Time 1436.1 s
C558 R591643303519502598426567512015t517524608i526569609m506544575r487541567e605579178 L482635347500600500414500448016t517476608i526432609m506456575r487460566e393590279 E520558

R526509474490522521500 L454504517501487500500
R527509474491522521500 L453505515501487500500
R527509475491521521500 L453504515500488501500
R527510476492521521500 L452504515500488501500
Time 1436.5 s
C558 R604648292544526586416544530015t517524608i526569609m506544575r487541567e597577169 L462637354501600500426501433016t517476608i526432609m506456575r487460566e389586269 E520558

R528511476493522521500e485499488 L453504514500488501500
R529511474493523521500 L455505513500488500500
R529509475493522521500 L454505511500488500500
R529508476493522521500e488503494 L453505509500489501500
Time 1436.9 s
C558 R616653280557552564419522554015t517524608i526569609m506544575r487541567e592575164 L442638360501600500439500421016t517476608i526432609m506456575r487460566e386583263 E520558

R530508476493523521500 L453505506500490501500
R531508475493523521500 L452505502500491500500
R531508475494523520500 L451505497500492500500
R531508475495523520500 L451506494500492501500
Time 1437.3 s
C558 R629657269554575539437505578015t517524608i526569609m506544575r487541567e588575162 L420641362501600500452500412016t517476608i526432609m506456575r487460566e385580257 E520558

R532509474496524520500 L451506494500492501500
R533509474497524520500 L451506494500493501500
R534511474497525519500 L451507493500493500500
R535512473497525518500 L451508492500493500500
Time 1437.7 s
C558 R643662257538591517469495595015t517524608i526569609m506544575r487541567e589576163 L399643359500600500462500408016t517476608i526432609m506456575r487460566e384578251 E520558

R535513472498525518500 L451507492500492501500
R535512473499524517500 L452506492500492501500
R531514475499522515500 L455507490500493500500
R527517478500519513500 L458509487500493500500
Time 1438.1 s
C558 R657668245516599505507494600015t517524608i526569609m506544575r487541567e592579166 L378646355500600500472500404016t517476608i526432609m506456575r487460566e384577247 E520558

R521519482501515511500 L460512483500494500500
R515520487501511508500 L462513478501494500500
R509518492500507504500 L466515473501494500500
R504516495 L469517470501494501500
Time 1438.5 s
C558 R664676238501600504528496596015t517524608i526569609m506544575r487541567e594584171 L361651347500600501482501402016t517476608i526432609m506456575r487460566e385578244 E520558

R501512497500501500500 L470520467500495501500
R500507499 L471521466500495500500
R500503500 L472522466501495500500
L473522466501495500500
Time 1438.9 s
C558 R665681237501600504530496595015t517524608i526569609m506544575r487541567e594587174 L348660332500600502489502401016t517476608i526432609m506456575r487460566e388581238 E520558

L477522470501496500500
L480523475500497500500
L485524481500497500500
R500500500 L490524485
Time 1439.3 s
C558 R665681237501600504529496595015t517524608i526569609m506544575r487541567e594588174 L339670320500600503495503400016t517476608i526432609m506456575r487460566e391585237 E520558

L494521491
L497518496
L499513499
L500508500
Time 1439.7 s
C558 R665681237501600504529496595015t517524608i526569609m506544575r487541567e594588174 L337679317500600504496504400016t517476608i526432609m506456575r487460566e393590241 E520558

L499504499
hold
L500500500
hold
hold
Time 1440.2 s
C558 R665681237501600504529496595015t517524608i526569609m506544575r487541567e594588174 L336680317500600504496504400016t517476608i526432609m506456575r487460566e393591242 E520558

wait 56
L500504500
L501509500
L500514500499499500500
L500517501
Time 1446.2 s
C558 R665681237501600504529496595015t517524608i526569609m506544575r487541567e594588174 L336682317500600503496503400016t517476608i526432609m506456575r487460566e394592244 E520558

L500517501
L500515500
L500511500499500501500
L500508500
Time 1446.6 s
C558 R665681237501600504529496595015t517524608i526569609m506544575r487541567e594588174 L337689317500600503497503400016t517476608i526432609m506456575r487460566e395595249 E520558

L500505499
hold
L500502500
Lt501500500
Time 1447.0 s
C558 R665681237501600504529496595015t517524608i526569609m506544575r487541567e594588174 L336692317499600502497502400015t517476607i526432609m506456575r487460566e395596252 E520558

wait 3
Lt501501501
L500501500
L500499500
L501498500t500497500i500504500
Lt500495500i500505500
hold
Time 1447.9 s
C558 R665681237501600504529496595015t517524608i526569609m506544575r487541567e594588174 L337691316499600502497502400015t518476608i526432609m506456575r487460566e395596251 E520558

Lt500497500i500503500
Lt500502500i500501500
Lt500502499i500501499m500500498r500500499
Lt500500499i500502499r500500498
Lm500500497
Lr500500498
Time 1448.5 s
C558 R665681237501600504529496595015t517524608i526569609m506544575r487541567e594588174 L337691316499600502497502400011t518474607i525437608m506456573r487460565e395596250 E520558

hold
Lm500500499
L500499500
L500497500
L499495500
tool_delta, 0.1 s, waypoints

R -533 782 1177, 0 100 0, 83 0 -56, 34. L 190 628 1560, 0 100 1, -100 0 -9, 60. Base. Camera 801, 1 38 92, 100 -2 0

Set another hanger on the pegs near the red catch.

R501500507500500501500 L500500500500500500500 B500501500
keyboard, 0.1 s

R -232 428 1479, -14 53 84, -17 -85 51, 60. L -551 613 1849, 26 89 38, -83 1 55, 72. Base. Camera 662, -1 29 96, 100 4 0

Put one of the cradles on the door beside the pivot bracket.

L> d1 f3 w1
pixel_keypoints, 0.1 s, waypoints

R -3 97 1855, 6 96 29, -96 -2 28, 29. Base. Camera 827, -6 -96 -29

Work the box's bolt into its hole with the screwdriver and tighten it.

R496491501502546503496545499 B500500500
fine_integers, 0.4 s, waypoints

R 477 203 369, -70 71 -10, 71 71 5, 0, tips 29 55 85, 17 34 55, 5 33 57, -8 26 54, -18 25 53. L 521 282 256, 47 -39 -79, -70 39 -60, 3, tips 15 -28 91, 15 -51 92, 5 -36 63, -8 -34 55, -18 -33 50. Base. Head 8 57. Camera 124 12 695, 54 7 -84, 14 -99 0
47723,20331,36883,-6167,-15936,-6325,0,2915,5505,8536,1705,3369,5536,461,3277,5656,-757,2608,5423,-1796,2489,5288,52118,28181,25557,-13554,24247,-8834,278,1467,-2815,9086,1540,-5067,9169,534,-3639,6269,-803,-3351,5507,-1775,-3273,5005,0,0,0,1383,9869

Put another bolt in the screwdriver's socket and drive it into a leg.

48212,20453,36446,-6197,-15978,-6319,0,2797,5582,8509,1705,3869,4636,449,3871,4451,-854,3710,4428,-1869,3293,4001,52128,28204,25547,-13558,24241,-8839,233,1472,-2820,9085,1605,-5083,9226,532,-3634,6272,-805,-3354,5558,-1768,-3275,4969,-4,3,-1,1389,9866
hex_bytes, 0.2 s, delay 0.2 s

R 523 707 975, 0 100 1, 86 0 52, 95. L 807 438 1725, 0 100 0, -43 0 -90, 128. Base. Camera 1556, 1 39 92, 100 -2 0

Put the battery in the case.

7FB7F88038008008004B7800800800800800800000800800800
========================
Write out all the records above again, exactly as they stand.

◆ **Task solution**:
Time 1436.1 s
C558 R591643303519502598426567512015t517524608i526569609m506544575r487541567e605579178 L482635347500600500414500448016t517476608i526432609m506456575r487460566e393590279 E520558

R526509474490522521500 L454504517501487500500
R527509474491522521500 L453505515501487500500
R527509475491521521500 L453504515500488501500
R527510476492521521500 L452504515500488501500
Time 1436.5 s
C558 R604648292544526586416544530015t517524608i526569609m506544575r487541567e597577169 L462637354501600500426501433016t517476608i526432609m506456575r487460566e389586269 E520558

R528511476493522521500e485499488 L453504514500488501500
R529511474493523521500 L455505513500488500500
R529509475493522521500 L454505511500488500500
R529508476493522521500e488503494 L453505509500489501500
Time 1436.9 s
C558 R616653280557552564419522554015t517524608i526569609m506544575r487541567e592575164 L442638360501600500439500421016t517476608i526432609m506456575r487460566e386583263 E520558

R530508476493523521500 L453505506500490501500
R531508475493523521500 L452505502500491500500
R531508475494523520500 L451505497500492500500
R531508475495523520500 L451506494500492501500
Time 1437.3 s
C558 R629657269554575539437505578015t517524608i526569609m506544575r487541567e588575162 L420641362501600500452500412016t517476608i526432609m506456575r487460566e385580257 E520558

R532509474496524520500 L451506494500492501500
R533509474497524520500 L451506494500493501500
R534511474497525519500 L451507493500493500500
R535512473497525518500 L451508492500493500500
Time 1437.7 s
C558 R643662257538591517469495595015t517524608i526569609m506544575r487541567e589576163 L399643359500600500462500408016t517476608i526432609m506456575r487460566e384578251 E520558

R535513472498525518500 L451507492500492501500
R535512473499524517500 L452506492500492501500
R531514475499522515500 L455507490500493500500
R527517478500519513500 L458509487500493500500
Time 1438.1 s
C558 R657668245516599505507494600015t517524608i526569609m506544575r487541567e592579166 L378646355500600500472500404016t517476608i526432609m506456575r487460566e384577247 E520558

R521519482501515511500 L460512483500494500500
R515520487501511508500 L462513478501494500500
R509518492500507504500 L466515473501494500500
R504516495 L469517470501494501500
Time 1438.5 s
C558 R664676238501600504528496596015t517524608i526569609m506544575r487541567e594584171 L361651347500600501482501402016t517476608i526432609m506456575r487460566e385578244 E520558

R501512497500501500500 L470520467500495501500
R500507499 L471521466500495500500
R500503500 L472522466501495500500
L473522466501495500500
Time 1438.9 s
C558 R665681237501600504530496595015t517524608i526569609m506544575r487541567e594587174 L348660332500600502489502401016t517476608i526432609m506456575r487460566e388581238 E520558

L477522470501496500500
L480523475500497500500
L485524481500497500500
R500500500 L490524485
Time 1439.3 s
C558 R665681237501600504529496595015t517524608i526569609m506544575r487541567e594588174 L339670320500600503495503400016t517476608i526432609m506456575r487460566e391585237 E520558

L494521491
L497518496
L499513499
L500508500
Time 1439.7 s
C558 R665681237501600504529496595015t517524608i526569609m506544575r487541567e594588174 L337679317500600504496504400016t517476608i526432609m506456575r487460566e393590241 E520558

L499504499
hold
L500500500
hold
hold
Time 1440.2 s
C558 R665681237501600504529496595015t517524608i526569609m506544575r487541567e594588174 L336680317500600504496504400016t517476608i526432609m506456575r487460566e393591242 E520558

wait 56
L500504500
L501509500
L500514500499499500500
L500517501
Time 1446.2 s
C558 R665681237501600504529496595015t517524608i526569609m506544575r487541567e594588174 L336682317500600503496503400016t517476608i526432609m506456575r487460566e394592244 E520558

L500517501
L500515500
L500511500499500501500
L500508500
Time 1446.6 s
C558 R665681237501600504529496595015t517524608i526569609m506544575r487541567e594588174 L337689317500600503497503400016t517476608i526432609m506456575r487460566e395595249 E520558

L500505499
hold
L500502500
Lt501500500
Time 1447.0 s
C558 R665681237501600504529496595015t517524608i526569609m506544575r487541567e594588174 L336692317499600502497502400015t517476607i526432609m506456575r487460566e395596252 E520558

wait 3
Lt501501501
L500501500
L500499500
L501498500t500497500i500504500
Lt500495500i500505500
hold
Time 1447.9 s
C558 R665681237501600504529496595015t517524608i526569609m506544575r487541567e594588174 L337691316499600502497502400015t518476608i526432609m506456575r487460566e395596251 E520558

Lt500497500i500503500
Lt500502500i500501500
Lt500502499i500501499m500500498r500500499
Lt500500499i500502499r500500498
Lm500500497
Lr500500498
Time 1448.5 s
C558 R665681237501600504529496595015t517524608i526569609m506544575r487541567e594588174 L337691316499600502497502400011t518474607i525437608m506456573r487460565e395596250 E520558

hold
Lm500500499
L500499500
L500497500
L499495500
tool_delta, 0.1 s, waypoints

R -533 782 1177, 0 100 0, 83 0 -56, 34. L 190 628 1560, 0 100 1, -100 0 -9, 60. Base. Camera 801, 1 38 92, 100 -2 0

Set another hanger on the pegs near the red catch.

R501500507500500501500 L500500500500500500500 B500501500
keyboard, 0.1 s

R -232 428 1479, -14 53 84, -17 -85 51, 60. L -551 613 1849, 26 89 38, -83 1 55, 72. Base. Camera 662, -1 29 96, 100 4 0

Put one of the cradles on the door beside the pivot bracket.

L> d1 f3 w1
pixel_keypoints, 0.1 s, waypoints

R -3 97 1855, 6 96 29, -96 -2 28, 29. Base. Camera 827, -6 -96 -29

Work the box's bolt into its hole with the screwdriver and tighten it.

R496491501502546503496545499 B500500500
fine_integers, 0.4 s, waypoints

R 477 203 369, -70 71 -10, 71 71 5, 0, tips 29 55 85, 17 34 55, 5 33 57, -8 26 54, -18 25 53. L 521 282 256, 47 -39 -79, -70 39 -60, 3, tips 15 -28 91, 15 -51 92, 5 -36 63, -8 -34 55, -18 -33 50. Base. Head 8 57. Camera 124 12 695, 54 7 -84, 14 -99 0
47723,20331,36883,-6167,-15936,-6325,0,2915,5505,8536,1705,3369,5536,461,3277,5656,-757,2608,5423,-1796,2489,5288,52118,28181,25557,-13554,24247,-8834,278,1467,-2815,9086,1540,-5067,9169,534,-3639,6269,-803,-3351,5507,-1775,-3273,5005,0,0,0,1383,9869

Put another bolt in the screwdriver's socket and drive it into a leg.

48212,20453,36446,-6197,-15978,-6319,0,2797,5582,8509,1705,3869,4636,449,3871,4451,-854,3710,4428,-1869,3293,4001,52128,28204,25547,-13558,24241,-8839,233,1472,-2820,9085,1605,-5083,9226,532,-3634,6272,-805,-3354,5558,-1768,-3275,4969,-4,3,-1,1389,9866
hex_bytes, 0.2 s, delay 0.2 s

R 523 707 975, 0 100 1, 86 0 52, 95. L 807 438 1725, 0 100 0, -43 0 -90, 128. Base. Camera 1556, 1 39 92, 100 -2 0

Put the battery in the case.

7FB7F88038008008004B7800800800800800800000800800800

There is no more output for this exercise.